Update, October 17: The UK government has provided a response to two questions on the subject of in-game gambling posed by a Labour MP last week.
Conservative MP Tracey Crouch has provided a response to two questions posed by Labour MP Daniel Zeichner on the subject of loot boxes and in-game gambling. The statement, which you can read in its entirety here, says that “protecting children and vulnerable people from being harmed or exploited by gambling” is “a priority for the government.”
As much as we love Overwatch around these parts, we are afraid it had a big hand in the loot box trends.
The statement closes by saying: “The government recognise the risks that come from increasing convergence between gambling and computer games. The Gambling Commission is keeping this matter under review and will continue to monitor developments in the market.” It makes no reference to the petition, mentioned in the original story below, asking the government to adapt gambling regulations to include loot boxes.
Original story, October 16:Welcome back to PCGamesN’s round-the-clock coverage of ‘People Really Hate Loot Boxes 2017’. Paid drops for random items have existed since the early days of downloadable content, but loot boxes have spent the year digging deeper into new genres and putting new types of content on the table. Players have been eyeing every new release from Middle-earth: Shadow of War to Battlefront 2 with suspicion, and it’s been what you might politely call a controversy.
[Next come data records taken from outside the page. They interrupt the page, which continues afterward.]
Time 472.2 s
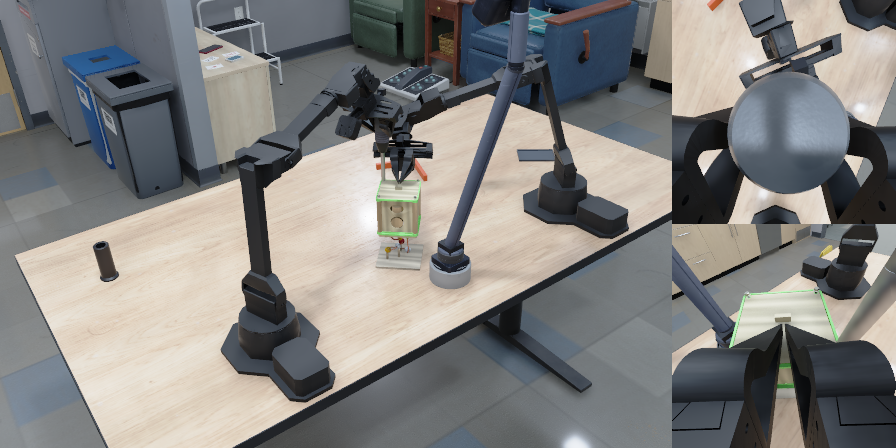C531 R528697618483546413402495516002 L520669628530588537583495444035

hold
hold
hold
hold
Common gaming wisdom so far has been ‘it’s okay as long as they’re just cosmetic’, but people have been increasingly concerned about the idea that loot boxes are essentially gambling over digital goods. Gambling, of course, is typically tightly regulated by government in most countries. Both the ESRB and PEGI say they’re not going to consider loot boxes gambling until the law does.
So, as is natural in a representative government, UK residents have been petitioning their officials to do something. The petition – while grammatically questionable – asks laws covering gambling to be adapted to include videogame-related gambling, citing China’s law requiring the public disclosure of loot box odds.
Additionally, Labour MP for Cambridge, Daniel Zeichner, has submitted a pair of questions on behalf of Reddit user Artfunkel. Again, the goal is to see gambling regulations extended to loot boxes, a precedent already set by British territory the Isle of Man, which does define in-game items by their gambling value.
Neither measure is likely to result in direct change, but both open the door for further conversation in government as to the nature of loot boxes and whether they should be regulated. While recent games like Shadow of War have proven to mostly avoid making their microtransactions a part of the core game balance, concerns have increased over whether the existence of paid random drops is itself a bad thing, potentially preying on both children and the psychologically vulnerable.